Большинство из них живет в северной части города, в частных домах с отдельными лужайками. В начальной школе некоторые из этих ребят были моими друзьями, и после школы я ходила к ним в гости, сидела на их диванах, смотрела их телевизоры и ела их еду. Но рано или поздно они спрашивали, где живу я, и тогда я вспоминала свой дом, запах сырости и пустой холодильник, и наша дружба заканчивалась. Время от времени я встречаю их в школе и вижу их подержанные тачки у кинотеатра, который держится на плаву благодаря премьерам полугодовалой давности.
Владелица кинотеатра – хозяйка нашей квартиры, но мы не видели ее уже несколько месяцев, и мама перестала платить за аренду – и очень кстати, потому что чем больше у нее денег, тем меньше риск, что она заметит их пропажу.
Я делаю это не ради удовольствия. Я не трачу эти деньги, даже не смотрю на них. Просто прячу по несколько купюр в конверт, который храню под матрасом, и стараюсь не замечать ком в горле, когда представляю, как уезжаю от нее, и гадаю, что она будет делать, если однажды проснется в пустой квартире. Будет ли искать меня? Или наконец-то сможет расслабиться, потому что это именно то, на что она втайне надеялась?

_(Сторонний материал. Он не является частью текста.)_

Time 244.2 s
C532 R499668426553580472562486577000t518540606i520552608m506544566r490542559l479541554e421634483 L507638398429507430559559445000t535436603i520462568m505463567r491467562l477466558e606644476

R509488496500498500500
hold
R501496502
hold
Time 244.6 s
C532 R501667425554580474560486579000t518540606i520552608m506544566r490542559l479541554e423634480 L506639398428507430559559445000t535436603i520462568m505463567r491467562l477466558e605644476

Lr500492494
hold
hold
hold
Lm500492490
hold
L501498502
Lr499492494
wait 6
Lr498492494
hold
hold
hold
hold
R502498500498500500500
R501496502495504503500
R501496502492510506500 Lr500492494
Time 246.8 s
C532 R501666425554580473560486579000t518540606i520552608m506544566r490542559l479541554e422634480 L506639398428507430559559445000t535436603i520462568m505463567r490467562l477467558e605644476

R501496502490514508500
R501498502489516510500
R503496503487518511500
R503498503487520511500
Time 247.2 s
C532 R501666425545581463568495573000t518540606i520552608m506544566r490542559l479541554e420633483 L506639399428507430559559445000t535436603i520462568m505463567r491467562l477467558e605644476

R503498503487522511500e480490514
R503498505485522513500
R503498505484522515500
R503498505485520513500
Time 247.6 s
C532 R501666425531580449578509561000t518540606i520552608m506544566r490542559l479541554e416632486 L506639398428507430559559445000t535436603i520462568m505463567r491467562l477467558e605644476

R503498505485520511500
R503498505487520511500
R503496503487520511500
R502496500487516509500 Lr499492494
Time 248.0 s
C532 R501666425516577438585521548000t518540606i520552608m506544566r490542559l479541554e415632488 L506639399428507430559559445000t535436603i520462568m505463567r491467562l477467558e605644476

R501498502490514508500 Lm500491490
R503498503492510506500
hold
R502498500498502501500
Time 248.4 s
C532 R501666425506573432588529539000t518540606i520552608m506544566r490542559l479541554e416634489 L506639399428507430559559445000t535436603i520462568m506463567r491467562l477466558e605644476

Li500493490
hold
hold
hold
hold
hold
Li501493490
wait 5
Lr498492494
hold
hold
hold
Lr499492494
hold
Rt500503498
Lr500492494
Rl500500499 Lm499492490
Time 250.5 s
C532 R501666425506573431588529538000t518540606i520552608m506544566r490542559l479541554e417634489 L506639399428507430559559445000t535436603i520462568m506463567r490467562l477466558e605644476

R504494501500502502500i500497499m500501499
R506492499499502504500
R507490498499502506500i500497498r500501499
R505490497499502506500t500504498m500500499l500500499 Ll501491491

Не то чтобы я никогда не пыталась уехать. Я давно обдумываю эту мысль. Иногда даже выхожу из дома, хотя мне всего семнадцать и впереди еще год учебы. Но потом в голове звучит: «Мы с тобой одни на всем свете». Это проклятие, которое мне не снять. И я остаюсь с мамой, потому что, кроме нее, у меня нет никого и ничего. Потому что она говорит, что мое место рядом с ней, и, что ею движет, злой ли умысел или любовь, я не знаю – я уже перестала их различать.
И все-таки я продолжаю искать варианты. Если мне не хватает сил уйти в никуда, значит, мне нужен человек, который захочет меня принять. Еще один Нильсен. Еще одна попытка обрести семью.
Однажды я спросила об этом маму. Всего один раз. Мне было десять, и одноклассница угощала нас на свой день рождения капкейками, которые испекла ее бабушка. Я знала, что у других есть бабушки и дедушки, и про отцов знала тоже, но, когда она положила передо мной капкейк, меня стошнило в мусорное ведро у учительского стола. И когда школьная медсестра спросила, не болею ли я, я сказала, что болею, потому что это было проще, чем объяснять. Проще, чем сказать: я только что поняла, что в моей жизни есть огромная незаполненная дыра.